FIRST PART
CHAPTER 18: Four Thousand Leagues Under the Pacific
(continued)
"Yes," he said, "the ocean owns a genuine circulation,
and to start it going, the Creator of All Things has only
to increase its heat, salt, and microscopic animal life.
In essence, heat creates the different densities that lead
to currents and countercurrents. Evaporation, which is nil
in the High Arctic regions and very active in equatorial zones,
brings about a constant interchange of tropical and polar waters.
What's more, I've detected those falling and rising currents that make
up the ocean's true breathing. I've seen a molecule of salt water
heat up at the surface, sink into the depths, reach maximum density
at -2 degrees centigrade, then cool off, grow lighter, and rise again.

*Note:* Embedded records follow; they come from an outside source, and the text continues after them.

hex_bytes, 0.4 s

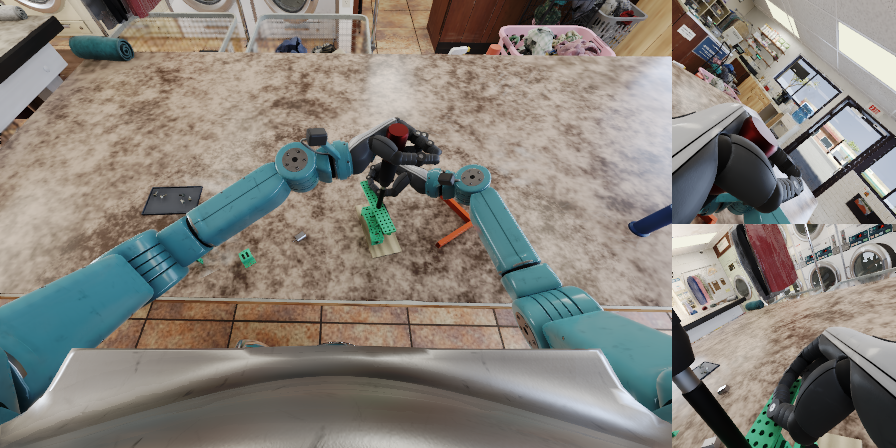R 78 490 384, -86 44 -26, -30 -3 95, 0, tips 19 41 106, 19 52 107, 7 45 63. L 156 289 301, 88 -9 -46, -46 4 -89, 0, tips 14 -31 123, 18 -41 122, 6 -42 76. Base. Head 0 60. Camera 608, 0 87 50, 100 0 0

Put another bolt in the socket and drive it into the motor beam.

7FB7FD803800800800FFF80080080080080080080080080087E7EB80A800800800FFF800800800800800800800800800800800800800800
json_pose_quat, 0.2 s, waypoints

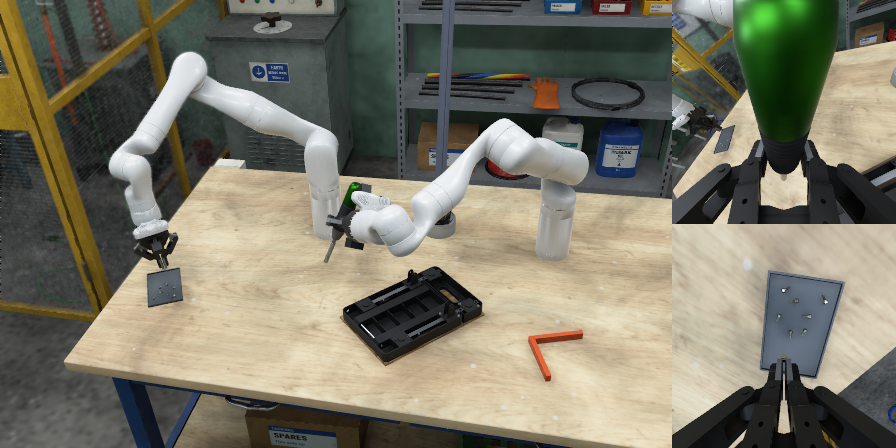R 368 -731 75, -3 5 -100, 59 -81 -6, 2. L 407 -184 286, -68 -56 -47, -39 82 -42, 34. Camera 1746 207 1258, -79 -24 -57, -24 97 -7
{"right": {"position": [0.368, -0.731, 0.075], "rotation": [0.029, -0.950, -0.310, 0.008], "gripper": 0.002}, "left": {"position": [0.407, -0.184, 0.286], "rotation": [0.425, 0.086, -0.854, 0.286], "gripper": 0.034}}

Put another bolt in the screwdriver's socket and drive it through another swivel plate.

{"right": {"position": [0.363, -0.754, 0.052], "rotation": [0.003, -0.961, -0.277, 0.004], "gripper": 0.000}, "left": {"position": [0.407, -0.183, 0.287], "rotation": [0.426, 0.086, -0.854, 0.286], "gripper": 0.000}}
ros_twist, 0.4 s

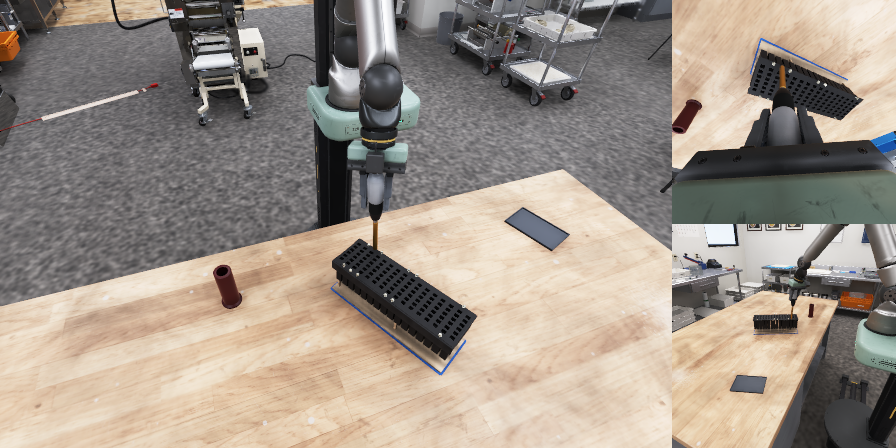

At the poles you'll see the consequences of this phenomenon,
and through this law of farseeing nature, you'll understand why
water can freeze only at the surface!"
As the captain was finishing his sentence, I said to myself:
"The pole! Is this brazen individual claiming he'll take us even
to that location?"
Meanwhile the captain fell silent and stared at the element he had
studied so thoroughly and unceasingly. Then, going on:
"Salts," he said, "fill the sea in considerable quantities, professor,
and if you removed all its dissolved saline content, you'd create
a mass measuring 4,500,000 cubic leagues, which if it were spread
all over the globe, would form a layer more than ten meters high.
And don't think that the presence of these salts is due merely
to some whim of nature. No. They make ocean water less open to
evaporation and prevent winds from carrying off excessive amounts
of steam, which, when condensing, would submerge the temperate zones.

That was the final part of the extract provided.